$A$ stone is dropped from the edge of a roof. It passes a window $2 \, m$ high in $0.1 \, s$. How far is the roof above the top of the window?

(19.42 M) Let the distance between the top of the window and the roof be $S$. For the journey across the window,i.e.,from $B$ to $C$:
Let the velocity at $B = u \, m/s$.
Distance travelled,$S = 2 \, m$.
Time taken,$t = 0.1 \, s$.
Acceleration,$a = g = 9.8 \, m/s^2$.
Using the equation $S = ut + \frac{1}{2}at^2$,we have:
$2 = u(0.1) + \frac{1}{2}(9.8)(0.1)^2$
$2 = 0.1u + 0.049$
$0.1u = 1.951$
$u = 19.51 \, m/s$.
Therefore,the velocity of the stone at the top of the window is $19.51 \, m/s$.

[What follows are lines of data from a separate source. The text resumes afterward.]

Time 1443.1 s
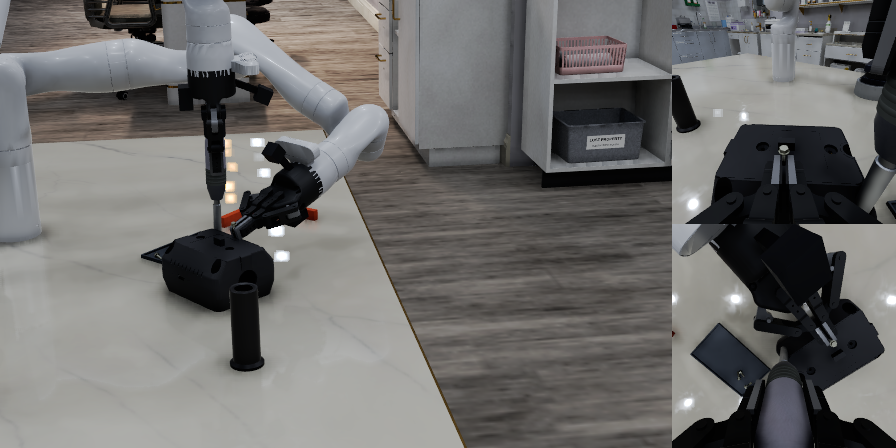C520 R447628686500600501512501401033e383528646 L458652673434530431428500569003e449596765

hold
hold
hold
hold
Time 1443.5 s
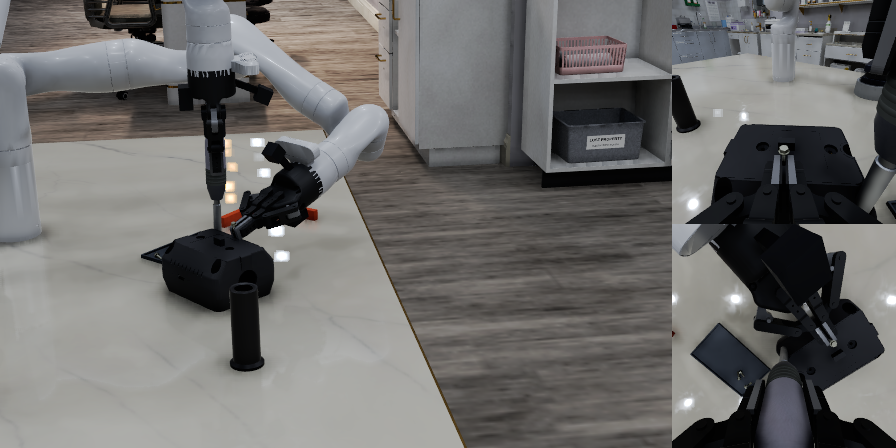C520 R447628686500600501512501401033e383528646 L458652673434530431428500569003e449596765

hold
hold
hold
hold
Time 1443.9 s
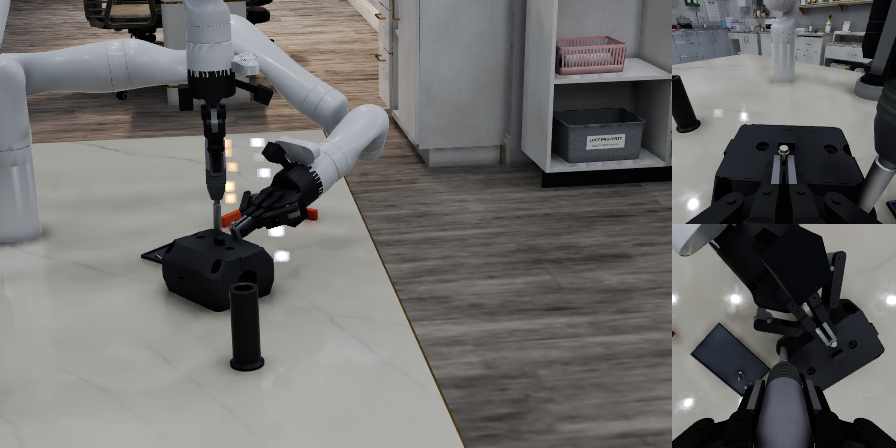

Now,for the free fall of the stone from the roof top to the top of the window,i.e.,from point $A$ to $B$:
Initial velocity $u_i = 0 \, m/s$.
Final velocity $v = 19.51 \, m/s$.
Distance covered $S = ?$.
Acceleration due to gravity $g = 9.8 \, m/s^2$.
Using $v^2 - u_i^2 = 2gS$,we have:
$(19.51)^2 - 0^2 = 2 \times 9.8 \times S$
$S = \frac{(19.51)^2}{19.6} \approx 19.42 \, m$.